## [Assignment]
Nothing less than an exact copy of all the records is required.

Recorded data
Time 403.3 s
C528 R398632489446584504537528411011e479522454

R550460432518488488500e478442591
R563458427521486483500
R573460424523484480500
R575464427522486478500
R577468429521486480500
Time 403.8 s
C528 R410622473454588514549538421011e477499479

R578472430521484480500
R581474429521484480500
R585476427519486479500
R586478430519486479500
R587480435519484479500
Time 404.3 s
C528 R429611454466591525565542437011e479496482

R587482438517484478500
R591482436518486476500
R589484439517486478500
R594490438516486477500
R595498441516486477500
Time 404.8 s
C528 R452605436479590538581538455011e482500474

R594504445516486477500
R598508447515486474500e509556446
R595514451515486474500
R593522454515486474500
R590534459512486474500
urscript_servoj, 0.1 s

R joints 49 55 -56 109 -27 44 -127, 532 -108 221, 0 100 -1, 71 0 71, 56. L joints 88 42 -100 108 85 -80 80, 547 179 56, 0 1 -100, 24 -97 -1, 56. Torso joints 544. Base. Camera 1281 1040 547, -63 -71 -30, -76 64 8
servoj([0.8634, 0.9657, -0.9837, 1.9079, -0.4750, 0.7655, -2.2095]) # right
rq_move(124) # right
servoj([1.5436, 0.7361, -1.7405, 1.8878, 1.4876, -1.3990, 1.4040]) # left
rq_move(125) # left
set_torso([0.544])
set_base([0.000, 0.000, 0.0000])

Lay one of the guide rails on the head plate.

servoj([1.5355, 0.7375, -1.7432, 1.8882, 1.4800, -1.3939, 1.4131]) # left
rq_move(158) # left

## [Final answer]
Time 403.3 s
C528 R398632489446584504537528411011e479522454

R550460432518488488500e478442591
R563458427521486483500
R573460424523484480500
R575464427522486478500
R577468429521486480500
Time 403.8 s
C528 R410622473454588514549538421011e477499479

R578472430521484480500
R581474429521484480500
R585476427519486479500
R586478430519486479500
R587480435519484479500
Time 404.3 s
C528 R429611454466591525565542437011e479496482

R587482438517484478500
R591482436518486476500
R589484439517486478500
R594490438516486477500
R595498441516486477500
Time 404.8 s
C528 R452605436479590538581538455011e482500474

R594504445516486477500
R598508447515486474500e509556446
R595514451515486474500
R593522454515486474500
R590534459512486474500
urscript_servoj, 0.1 s

R joints 49 55 -56 109 -27 44 -127, 532 -108 221, 0 100 -1, 71 0 71, 56. L joints 88 42 -100 108 85 -80 80, 547 179 56, 0 1 -100, 24 -97 -1, 56. Torso joints 544. Base. Camera 1281 1040 547, -63 -71 -30, -76 64 8
servoj([0.8634, 0.9657, -0.9837, 1.9079, -0.4750, 0.7655, -2.2095]) # right
rq_move(124) # right
servoj([1.5436, 0.7361, -1.7405, 1.8878, 1.4876, -1.3990, 1.4040]) # left
rq_move(125) # left
set_torso([0.544])
set_base([0.000, 0.000, 0.0000])

Lay one of the guide rails on the head plate.

servoj([1.5355, 0.7375, -1.7432, 1.8882, 1.4800, -1.3939, 1.4131]) # left
rq_move(158) # left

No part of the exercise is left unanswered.